Title
AWS re:Invent 2023 - Improve resilience of SAP workloads with AWS Support (SUP312)
Summary
- 3M collaborated with AWS support to enhance the resilience of their SAP workload.
- Kim Otto from 3M and AWS technical account managers Manik Chopra and Vijay Sitaram shared their experiences.
- AWS support provided various engagements like tabletop exercises, fault testing, and runbook reviews to improve disaster recovery (DR) exercises.
- 3M utilized AWS Resiliency Hub, Fault Injection Simulation, and CloudWatch Application Insights to modernize their SAP resiliency management.
- The session emphasized the importance of high availability, continuity of operations, and continuous resilience.
- Recovery Point Objective (RPO) and Recovery Time Objective (RTO) are critical metrics for system resiliency.
- Different categories of failures were discussed, including code deployment, core infrastructure, data corruption, dependencies, and regional outages.

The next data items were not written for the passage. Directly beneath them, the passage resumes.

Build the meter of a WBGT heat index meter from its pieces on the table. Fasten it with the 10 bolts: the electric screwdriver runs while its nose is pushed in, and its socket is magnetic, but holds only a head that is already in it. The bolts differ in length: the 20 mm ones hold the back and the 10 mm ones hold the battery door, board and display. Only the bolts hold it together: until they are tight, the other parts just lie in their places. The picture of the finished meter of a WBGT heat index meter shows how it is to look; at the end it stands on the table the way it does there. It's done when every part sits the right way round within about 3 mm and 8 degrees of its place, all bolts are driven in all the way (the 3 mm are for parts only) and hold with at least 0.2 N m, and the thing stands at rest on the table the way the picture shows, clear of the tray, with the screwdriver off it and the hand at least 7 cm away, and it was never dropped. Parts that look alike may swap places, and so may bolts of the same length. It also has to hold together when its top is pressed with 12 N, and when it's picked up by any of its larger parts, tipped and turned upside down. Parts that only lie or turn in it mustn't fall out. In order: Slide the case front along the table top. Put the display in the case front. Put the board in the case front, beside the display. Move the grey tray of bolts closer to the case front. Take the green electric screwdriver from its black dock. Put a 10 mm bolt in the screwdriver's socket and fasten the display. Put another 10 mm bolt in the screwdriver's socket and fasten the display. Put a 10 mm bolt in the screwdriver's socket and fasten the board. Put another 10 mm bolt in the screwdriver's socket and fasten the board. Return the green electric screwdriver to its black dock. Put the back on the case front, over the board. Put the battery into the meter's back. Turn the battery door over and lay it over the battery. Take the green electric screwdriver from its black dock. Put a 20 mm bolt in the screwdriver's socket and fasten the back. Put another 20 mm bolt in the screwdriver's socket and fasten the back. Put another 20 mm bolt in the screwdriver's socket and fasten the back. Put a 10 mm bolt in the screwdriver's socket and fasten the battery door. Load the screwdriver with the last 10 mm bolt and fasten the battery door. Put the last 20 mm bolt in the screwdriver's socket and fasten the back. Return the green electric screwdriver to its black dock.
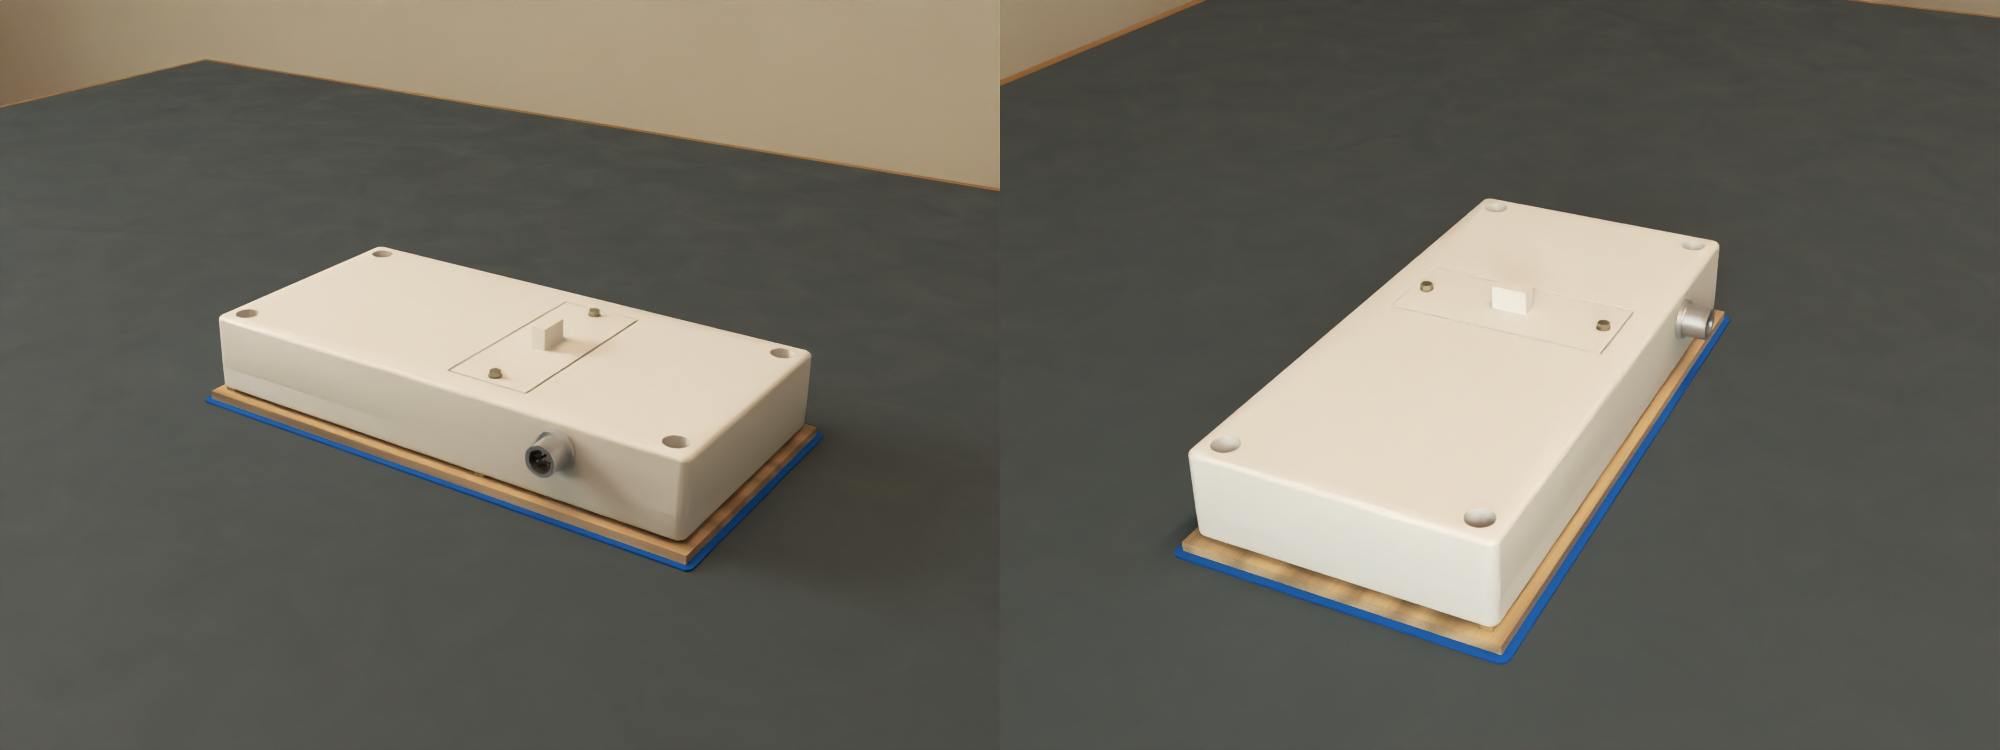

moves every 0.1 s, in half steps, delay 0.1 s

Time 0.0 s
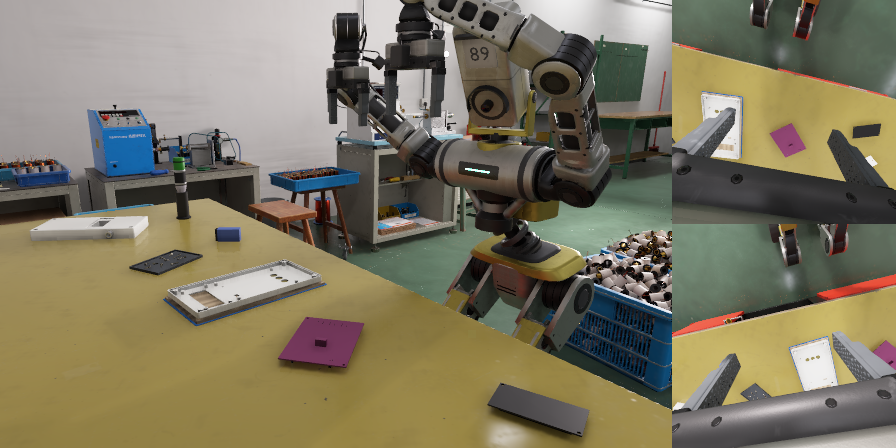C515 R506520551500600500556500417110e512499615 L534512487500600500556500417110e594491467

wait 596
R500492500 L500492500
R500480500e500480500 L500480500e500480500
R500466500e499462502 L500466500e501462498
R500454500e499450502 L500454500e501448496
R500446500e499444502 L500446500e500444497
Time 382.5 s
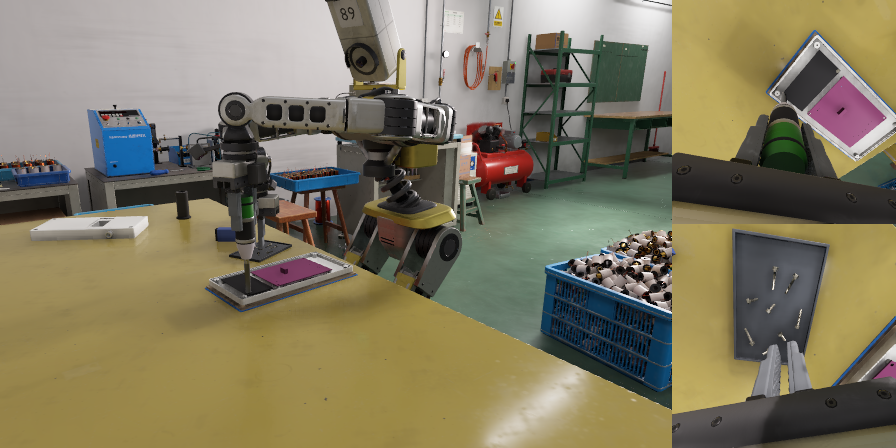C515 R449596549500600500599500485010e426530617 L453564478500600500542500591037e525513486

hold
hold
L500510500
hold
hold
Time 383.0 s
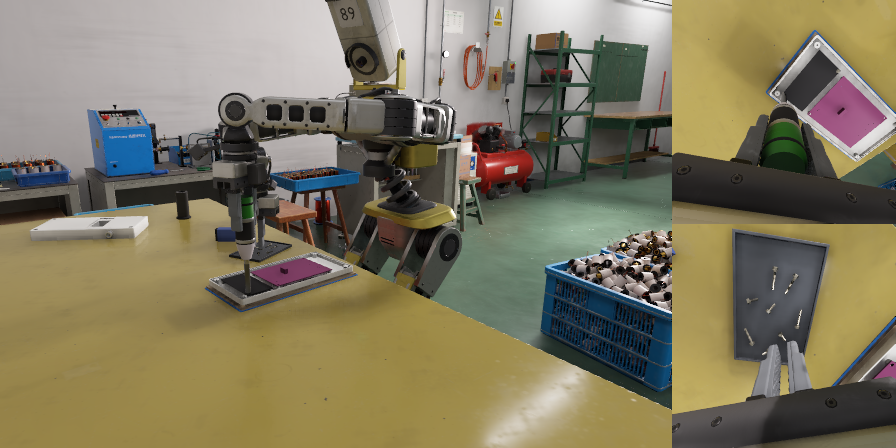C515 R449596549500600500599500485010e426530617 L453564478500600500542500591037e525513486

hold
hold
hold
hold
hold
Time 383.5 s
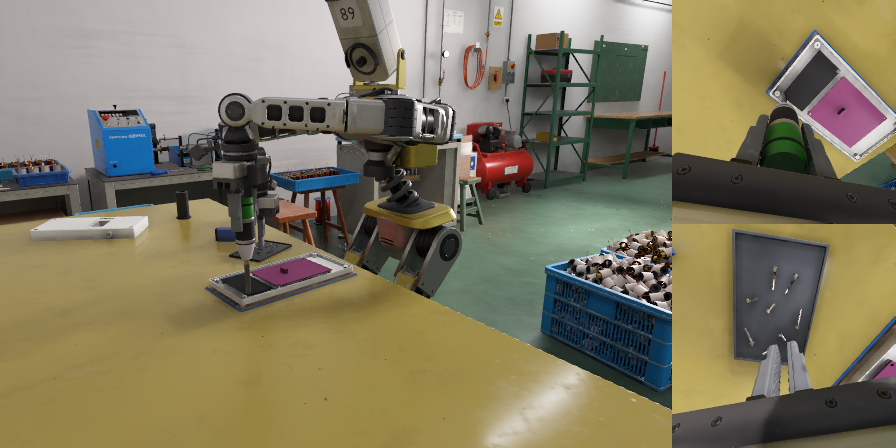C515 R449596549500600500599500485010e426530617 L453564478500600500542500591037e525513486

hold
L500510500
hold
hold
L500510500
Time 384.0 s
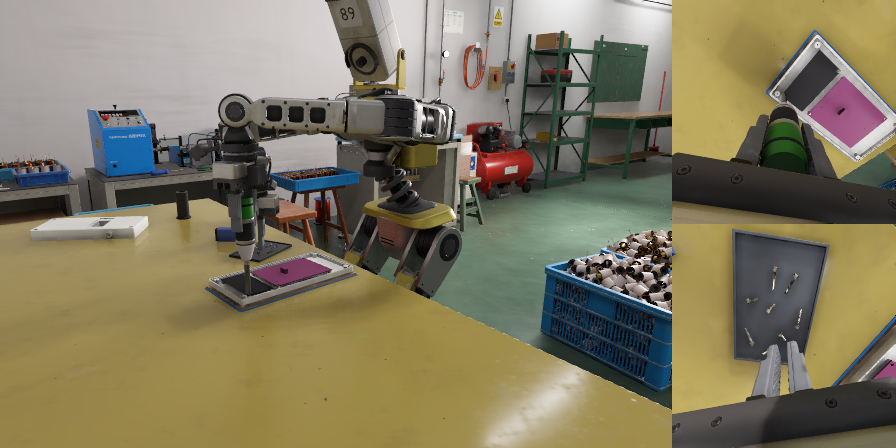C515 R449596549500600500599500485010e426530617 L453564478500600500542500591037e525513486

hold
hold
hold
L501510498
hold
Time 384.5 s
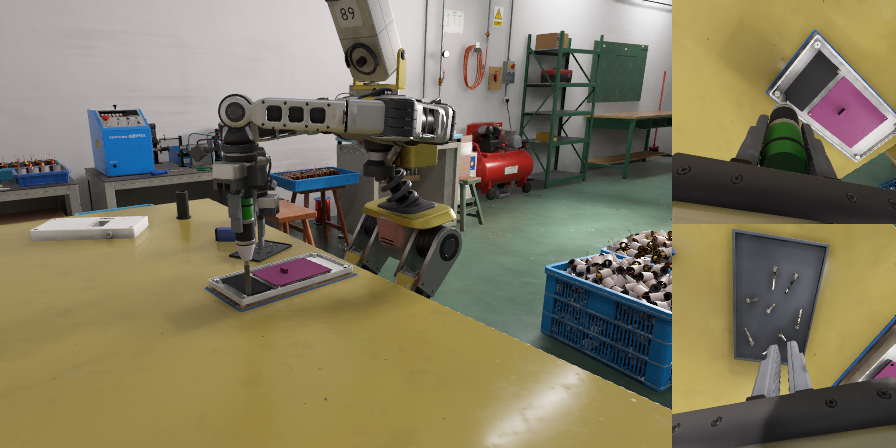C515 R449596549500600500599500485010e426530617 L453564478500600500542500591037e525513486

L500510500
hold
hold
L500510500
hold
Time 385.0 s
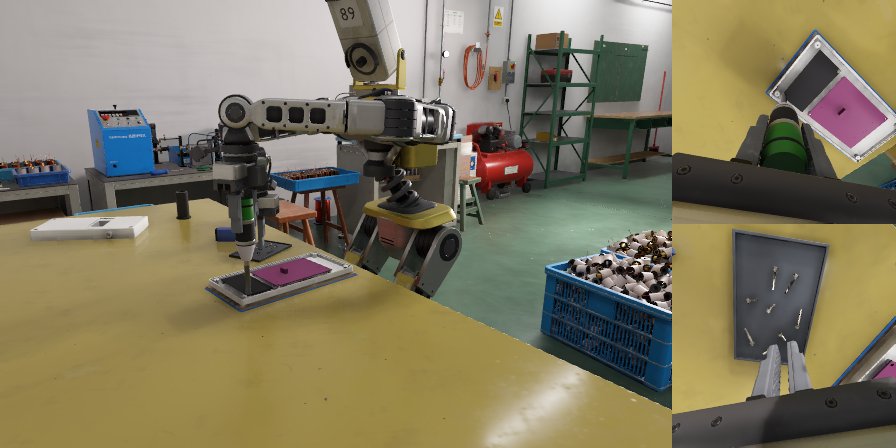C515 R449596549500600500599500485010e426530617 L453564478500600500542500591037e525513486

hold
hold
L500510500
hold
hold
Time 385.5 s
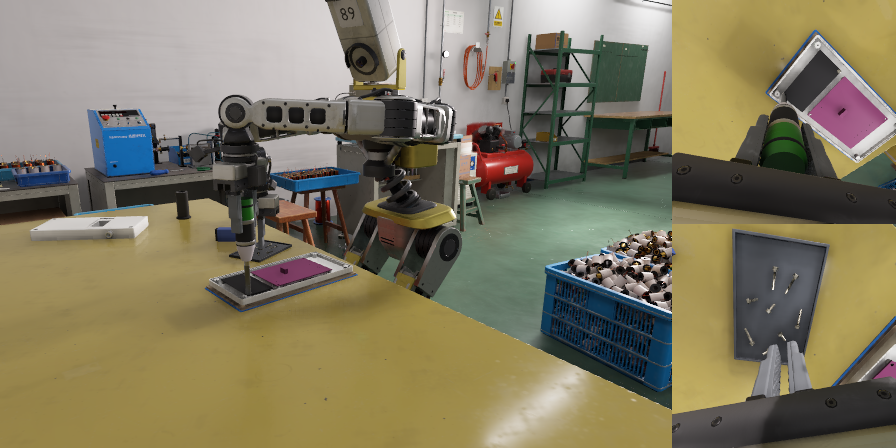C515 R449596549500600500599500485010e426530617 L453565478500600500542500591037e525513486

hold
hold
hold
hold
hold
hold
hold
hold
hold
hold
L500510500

- AWS services like AWS Health, Trusted Advisor, and CloudWatch were leveraged by 3M.
- The well-architected SAP with a lens, access to response and incident, business build and review runbooks, manage and operate resilience, test and validate recovery, and monitor and observe availability were key support engagements.
- 3M's SAP architecture includes two regions for production and non-production workloads, with a focus on identifying single points of failure.
- Trusted Advisor Priority and Resilience Hub were used to assess and improve the resilience of 3M's SAP systems.
- Fault Injection Service (FIS) was used to simulate and test various failure scenarios.
- CloudWatch Application Insights for SAP provided monitoring capabilities for both infrastructure and application metrics.
- Kim Otto highlighted the journey with AWS, focusing on reducing Mean Time to Recovery (MTTR), modernizing operations, and fostering a culture of resilience testing.
Insights
- The collaboration between 3M and AWS demonstrates the value of AWS support in enhancing the resilience of critical workloads.
- AWS Resiliency Hub and Fault Injection Simulation are powerful tools for assessing and testing the resilience of systems, allowing for proactive identification and mitigation of potential failure points.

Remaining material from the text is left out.